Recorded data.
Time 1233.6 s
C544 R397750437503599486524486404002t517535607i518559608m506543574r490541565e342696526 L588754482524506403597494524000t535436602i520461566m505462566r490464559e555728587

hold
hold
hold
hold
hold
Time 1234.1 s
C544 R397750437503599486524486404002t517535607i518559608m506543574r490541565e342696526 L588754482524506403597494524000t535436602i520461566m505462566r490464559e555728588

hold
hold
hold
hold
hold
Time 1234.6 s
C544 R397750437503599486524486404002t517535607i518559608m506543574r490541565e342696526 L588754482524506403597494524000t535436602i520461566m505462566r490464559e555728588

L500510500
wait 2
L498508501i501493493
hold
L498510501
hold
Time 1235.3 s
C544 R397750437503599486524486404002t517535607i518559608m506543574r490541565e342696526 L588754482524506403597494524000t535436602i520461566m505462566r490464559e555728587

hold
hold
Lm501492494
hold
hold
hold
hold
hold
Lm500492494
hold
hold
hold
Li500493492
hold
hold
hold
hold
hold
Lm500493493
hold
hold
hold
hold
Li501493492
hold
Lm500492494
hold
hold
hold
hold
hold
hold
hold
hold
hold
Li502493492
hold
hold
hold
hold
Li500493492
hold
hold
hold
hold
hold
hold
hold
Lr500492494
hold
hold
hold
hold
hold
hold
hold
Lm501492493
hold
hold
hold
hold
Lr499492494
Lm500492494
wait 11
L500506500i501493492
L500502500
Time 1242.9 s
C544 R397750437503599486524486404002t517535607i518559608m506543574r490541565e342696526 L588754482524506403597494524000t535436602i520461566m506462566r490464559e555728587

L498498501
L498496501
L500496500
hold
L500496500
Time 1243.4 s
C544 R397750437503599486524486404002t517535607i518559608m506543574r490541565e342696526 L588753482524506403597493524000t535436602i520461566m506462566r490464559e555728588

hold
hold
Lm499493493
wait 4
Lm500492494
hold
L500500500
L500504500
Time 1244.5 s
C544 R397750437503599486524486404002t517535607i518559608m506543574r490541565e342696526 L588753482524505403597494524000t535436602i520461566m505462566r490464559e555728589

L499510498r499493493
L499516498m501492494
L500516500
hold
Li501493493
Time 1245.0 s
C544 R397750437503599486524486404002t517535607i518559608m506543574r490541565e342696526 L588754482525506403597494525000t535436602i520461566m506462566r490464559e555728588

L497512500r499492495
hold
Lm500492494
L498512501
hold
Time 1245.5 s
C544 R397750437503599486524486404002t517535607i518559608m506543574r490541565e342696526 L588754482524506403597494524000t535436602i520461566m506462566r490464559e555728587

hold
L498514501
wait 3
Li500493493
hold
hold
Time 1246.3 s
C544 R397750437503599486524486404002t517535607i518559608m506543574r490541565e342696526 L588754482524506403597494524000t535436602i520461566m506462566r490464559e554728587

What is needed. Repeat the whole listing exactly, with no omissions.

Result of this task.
Time 1233.6 s
C544 R397750437503599486524486404002t517535607i518559608m506543574r490541565e342696526 L588754482524506403597494524000t535436602i520461566m505462566r490464559e555728587

hold
hold
hold
hold
hold
Time 1234.1 s
C544 R397750437503599486524486404002t517535607i518559608m506543574r490541565e342696526 L588754482524506403597494524000t535436602i520461566m505462566r490464559e555728588

hold
hold
hold
hold
hold
Time 1234.6 s
C544 R397750437503599486524486404002t517535607i518559608m506543574r490541565e342696526 L588754482524506403597494524000t535436602i520461566m505462566r490464559e555728588

L500510500
wait 2
L498508501i501493493
hold
L498510501
hold
Time 1235.3 s
C544 R397750437503599486524486404002t517535607i518559608m506543574r490541565e342696526 L588754482524506403597494524000t535436602i520461566m505462566r490464559e555728587

hold
hold
Lm501492494
hold
hold
hold
hold
hold
Lm500492494
hold
hold
hold
Li500493492
hold
hold
hold
hold
hold
Lm500493493
hold
hold
hold
hold
Li501493492
hold
Lm500492494
hold
hold
hold
hold
hold
hold
hold
hold
hold
Li502493492
hold
hold
hold
hold
Li500493492
hold
hold
hold
hold
hold
hold
hold
Lr500492494
hold
hold
hold
hold
hold
hold
hold
Lm501492493
hold
hold
hold
hold
Lr499492494
Lm500492494
wait 11
L500506500i501493492
L500502500
Time 1242.9 s
C544 R397750437503599486524486404002t517535607i518559608m506543574r490541565e342696526 L588754482524506403597494524000t535436602i520461566m506462566r490464559e555728587

L498498501
L498496501
L500496500
hold
L500496500
Time 1243.4 s
C544 R397750437503599486524486404002t517535607i518559608m506543574r490541565e342696526 L588753482524506403597493524000t535436602i520461566m506462566r490464559e555728588

hold
hold
Lm499493493
wait 4
Lm500492494
hold
L500500500
L500504500
Time 1244.5 s
C544 R397750437503599486524486404002t517535607i518559608m506543574r490541565e342696526 L588753482524505403597494524000t535436602i520461566m505462566r490464559e555728589

L499510498r499493493
L499516498m501492494
L500516500
hold
Li501493493
Time 1245.0 s
C544 R397750437503599486524486404002t517535607i518559608m506543574r490541565e342696526 L588754482525506403597494525000t535436602i520461566m506462566r490464559e555728588

L497512500r499492495
hold
Lm500492494
L498512501
hold
Time 1245.5 s
C544 R397750437503599486524486404002t517535607i518559608m506543574r490541565e342696526 L588754482524506403597494524000t535436602i520461566m506462566r490464559e555728587

hold
L498514501
wait 3
Li500493493
hold
hold
Time 1246.3 s
C544 R397750437503599486524486404002t517535607i518559608m506543574r490541565e342696526 L588754482524506403597494524000t535436602i520461566m506462566r490464559e554728587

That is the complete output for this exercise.